First, we calculated composite reliability for each latent variable by dividing (a) the squared sum of the individual standardized loadings by (b) the sum of the variance of their error terms and the squared sum of the individual standardized loadings (Fornell and Larcker, 1981). The values calculated for each of our latent variables exceed the threshold value of 0.70 (Nunnally, 1978), which suggests that our measurement model demonstrates adequate internal consistency. Second, we calculated the average variance extracted (AVE), which measures the amount of variance captured by the construct in relation to the amount of variance attributable to measurement error. For each latent variable, average variance extracted is calculated as (a) the sum of the squared item standardized loadings divided by (b) the sum of the variance of the error terms and the squared item standardized loadings. Convergent validity is judged to be adequate when average variance extracted is at least 0.50, which indicates that the variance captured by the construct exceeds the variance due to measurement error (Fornell and Larcker,
1981). As displayed in Table 1, the average variance extracted values are satisfactory for all constructs.
Discriminant validity refers to the extent to which measures of different constructs are distinct. Discriminant validity is deemed adequate when the variance shared between two constructs is less than the variance shared between a construct and its measures (Fornell, Tellis, and Zinkhan, 1982). The variance shared by any two constructs is obtained by squaring the correlation between them.
The variance shared between a construct and its measures is the average variance extracted. Discriminant validity was assessed by comparing (a) the correlations between a given construct and all other constructs to (b) the average variance extracted for the focal construct. Table 2 shows the correlation matrix for the constructs; the diagonal elements have been replaced by the square root of the constructs’ average variance extracted. Our constructs demonstrate adequate discriminant validity because these diagonal elements are greater than the off-diagonal elements in the corresponding rows and columns.
[INSERT TABLE 2 ABOUT HERE]
4.2 Structural model Goodness of fit
We find that the χ2 is statistically significant (χ2 = 232.53, degree of freedom
= 92, p = 0.000), which could suggest some misspecification of the model, although it is well recognized that this statistic is sensitive to sample size (Arbuckle and Wothke, 1999).

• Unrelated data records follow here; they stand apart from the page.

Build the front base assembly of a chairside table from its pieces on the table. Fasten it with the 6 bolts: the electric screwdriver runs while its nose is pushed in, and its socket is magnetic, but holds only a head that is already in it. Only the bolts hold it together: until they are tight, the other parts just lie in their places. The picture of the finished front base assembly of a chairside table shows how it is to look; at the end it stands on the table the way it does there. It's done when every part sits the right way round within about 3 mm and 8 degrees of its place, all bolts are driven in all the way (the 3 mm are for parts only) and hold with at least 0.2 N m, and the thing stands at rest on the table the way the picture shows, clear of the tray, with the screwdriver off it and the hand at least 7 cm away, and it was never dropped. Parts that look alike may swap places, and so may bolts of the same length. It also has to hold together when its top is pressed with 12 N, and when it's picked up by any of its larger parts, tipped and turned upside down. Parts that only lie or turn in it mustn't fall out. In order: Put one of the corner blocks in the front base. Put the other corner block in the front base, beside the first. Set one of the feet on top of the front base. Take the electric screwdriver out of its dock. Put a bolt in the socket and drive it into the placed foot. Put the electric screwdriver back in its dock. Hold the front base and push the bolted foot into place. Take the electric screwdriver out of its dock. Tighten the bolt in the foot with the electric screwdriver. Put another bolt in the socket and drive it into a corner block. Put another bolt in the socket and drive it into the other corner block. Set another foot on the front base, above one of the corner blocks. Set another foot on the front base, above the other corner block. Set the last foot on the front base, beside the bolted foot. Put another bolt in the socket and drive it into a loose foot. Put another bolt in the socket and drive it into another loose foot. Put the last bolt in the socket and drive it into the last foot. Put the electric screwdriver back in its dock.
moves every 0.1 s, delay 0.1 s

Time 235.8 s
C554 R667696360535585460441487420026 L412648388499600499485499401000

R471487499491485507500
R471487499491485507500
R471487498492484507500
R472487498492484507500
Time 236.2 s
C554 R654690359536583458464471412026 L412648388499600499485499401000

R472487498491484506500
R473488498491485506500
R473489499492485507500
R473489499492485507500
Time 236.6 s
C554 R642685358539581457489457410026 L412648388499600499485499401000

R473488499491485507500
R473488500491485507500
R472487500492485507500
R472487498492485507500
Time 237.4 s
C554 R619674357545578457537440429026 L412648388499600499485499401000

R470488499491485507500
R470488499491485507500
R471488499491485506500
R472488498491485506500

We consider other structural diagnostics for the overall fit of the model that are not sensitive to sample size (Bentler and Bonett, 1980). The root mean squared error of approximation (RMSEA) (Steiger, 1990) is an estimate of the discrepancy between the original and reproduced covariance
matrices in the population. Cudeck and Browne (1983) suggested that an RMSEA of 0.05 represents a close fit and that RMSEAs of less than 0.08 represent a reasonable fit. In our model, the RMSEA of 0.06 is within the acceptable range.
Likewise, the 0.905 incremental fit index (IFI) (Bollen, 1989), the 0.904 Tucker-Lewis index (TLI) (Tucker and Tucker-Lewis, 1973), and the 0.903 comparative fit index CFI (Bentler, 1990) are all above the common threshold of 0.90 that designates an acceptable fit. These structural diagnostics indicate a very good relative fit of the proposed theoretical model to the underlying data. The standardized residuals in Q-plot roughly present normal distribution, so the goodness of fit of the model of this study is acceptable.